Programmer : CloudView Programmer : Customizing CloudView : Customizing Document Analysis
 
Customizing Document Analysis
 
What Can a Document Processor Do?
Write Custom Document Processors Inline
Add a Custom Document Processor to Your Analysis Pipeline
Exalead CloudView is delivered with a vast number of document processors that can alter documents in analysis pipelines. By assembling these processors, most analysis tasks can be performed. However, for advanced and custom operations, it is often required or more convenient to write custom document processors.
A custom document is a Java class extending the com.exalead.pdoc.analysis.CustomDocumentProcessor class. It manipulates the document as a com.exalead.pdoc.ProcessableDocument object.
Note: For functional details on document processors, see the Exalead CloudView Configuration Guide .
What Can a Document Processor Do?
Write Custom Document Processors Inline
Add a Custom Document Processor to Your Analysis Pipeline
What Can a Document Processor Do?
A document processor can:
Modify, create, or remove document metas.
Modify, create, or remove document parts.
Discard a document: ignore it, or delete it from the index.
A document processor cannot:
Modify the URI or stamp of a document.
Create new documents.
Samples
Several samples of document processors are available in the Exalead CloudView kit, in <INSTALLDIR>/sdk/java-customcode/samples/document-processors.
You can build the samples using Apache Ant. This creates a plugin zip file that you can install in Exalead CloudView.
Debugging
The process() method of the CustomDocumentProcessor receives a DocumentProcessingContext argument. Use the DocumentProcessingContext method to report any error or warning with the document. This ensures that all error context is adequately captured for efficient debugging.
Write Custom Document Processors Inline
You can write document processors directly in the Administration Console, using the integrated code editor.
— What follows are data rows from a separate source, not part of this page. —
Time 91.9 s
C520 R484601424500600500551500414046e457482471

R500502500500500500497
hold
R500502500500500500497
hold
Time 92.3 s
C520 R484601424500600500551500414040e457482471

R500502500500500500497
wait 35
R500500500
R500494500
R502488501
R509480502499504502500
1. Open the Administration Console at http://<HOSTNAME>:<BASEPORT+1>/admin.
2. Go to Index > Data Processing > Pipeline name > Document Processors.
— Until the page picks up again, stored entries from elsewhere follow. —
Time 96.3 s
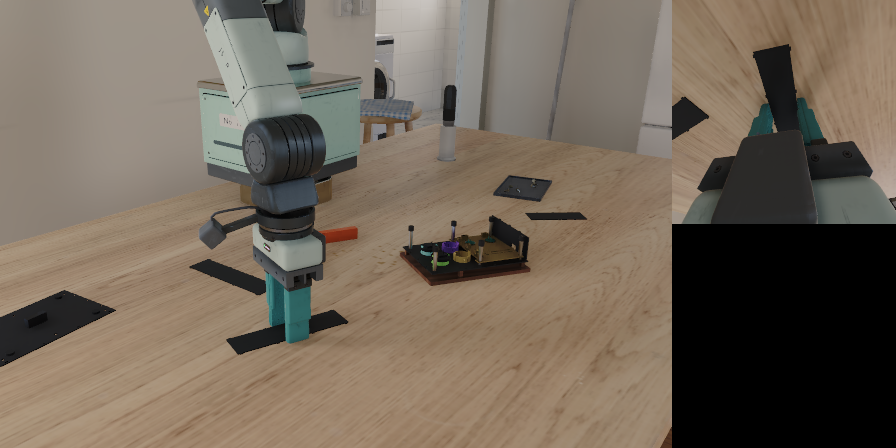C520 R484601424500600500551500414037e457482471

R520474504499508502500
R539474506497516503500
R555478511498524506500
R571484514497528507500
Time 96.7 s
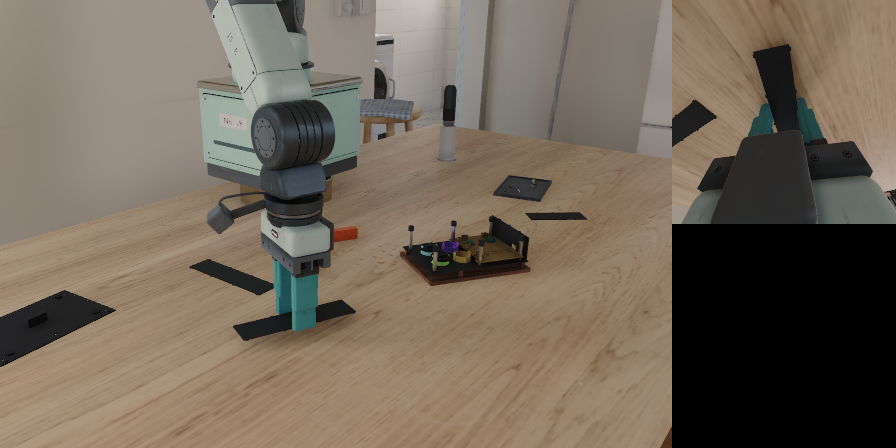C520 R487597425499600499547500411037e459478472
3. Expand Custom and drag a Java Document Processor to the Current processors panel.
4. Select Inline Java, click Edit java.
5. Click Check source code to verify that the code compiles correctly.
6. Click Accept and then Apply.
Your custom document processor is now active.
Add a Custom Document Processor to Your Analysis Pipeline
Once you have developed your custom document processor, you can add it to your document analysis pipeline in the Administration Console.
Package and upload the plugin containing your document processor.
1. Open the Administration Console at http://<HOSTNAME>:<BASEPORT+1>/admin.
2. Go to Index > Data Processing > Pipeline name > Document Processors.
3. Expand Custom and drag a Custom Document Processor to the Current processors panel.
4. Fill in the Class id (available document processors are suggested automatically).
5. If there is additional configuration for the processor, you can fill in the configuration keys.